During 12 years of working for a living, I have experienced much of the legal and social discrimination reserved for women in this country. I have been refused service in public restaurants, ordered out of public gathering places, and turned away from apartment rentals; all for the clearly-stated, sole reason that I am a woman. And all without the legal remedies available to blacks and other minorities. I have been excluded from professional groups, writing assignments on so-called "unfeminine" subjects such as politics, full participation in the Democratic Party, jury duty, and even from such small male privileges as discounts on airline fares. Most important to me, I have been denied a society in which women are encouraged, or even allowed to think of themselves as first-class citizens and responsible human beings.

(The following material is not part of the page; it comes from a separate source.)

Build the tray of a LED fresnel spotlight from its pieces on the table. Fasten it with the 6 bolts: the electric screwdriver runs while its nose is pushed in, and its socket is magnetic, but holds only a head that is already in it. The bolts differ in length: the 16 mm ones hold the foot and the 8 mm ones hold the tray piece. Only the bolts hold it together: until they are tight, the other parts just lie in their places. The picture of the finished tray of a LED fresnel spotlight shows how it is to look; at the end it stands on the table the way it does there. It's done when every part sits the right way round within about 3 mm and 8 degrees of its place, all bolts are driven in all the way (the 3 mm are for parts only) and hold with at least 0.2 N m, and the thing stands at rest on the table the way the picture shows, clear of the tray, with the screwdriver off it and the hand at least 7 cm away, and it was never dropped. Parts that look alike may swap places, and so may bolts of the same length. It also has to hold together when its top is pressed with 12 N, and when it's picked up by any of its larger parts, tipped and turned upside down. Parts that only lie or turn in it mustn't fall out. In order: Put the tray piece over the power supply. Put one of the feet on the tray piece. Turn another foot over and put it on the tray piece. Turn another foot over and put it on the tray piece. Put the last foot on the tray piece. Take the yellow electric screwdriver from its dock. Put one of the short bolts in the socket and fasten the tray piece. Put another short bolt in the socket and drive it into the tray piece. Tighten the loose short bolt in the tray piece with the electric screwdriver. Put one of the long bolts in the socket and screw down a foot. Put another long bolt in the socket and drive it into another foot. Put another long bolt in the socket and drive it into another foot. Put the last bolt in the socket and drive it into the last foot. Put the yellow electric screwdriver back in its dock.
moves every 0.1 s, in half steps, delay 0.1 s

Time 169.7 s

However, after 2 years of researching the status of American women, I have discovered that in reality, I am very, very lucky. Most women, both wage-earners and housewives, routinely suffer more humiliation and injustice than I do. As a freelance writer, I don't work in the male-dominated hierarchy of an office. (Women, like blacks and other visibly different minorities, do better in individual professions such as the arts, sports, or domestic work; anything in which they don't have authority over white males.) I am not one of the millions of women who must support a family. Therefore, I haven't had to go on welfare because there are no day-care centers for my children while I work, and I haven't had to submit to the humiliating welfare inquiries about my private and sexual life, inquiries from which men are exempt. I haven't had to brave the sex bias of labor unions and employers, only to see my family subsist on a median salary 40 percent less than the male median salary.
I hope this committee will hear the personal, daily injustices suffered by many women-professionals and day laborers, women housebound by welfare as well as by suburbia. We have all been silent for too long. But we won't be silent anymore.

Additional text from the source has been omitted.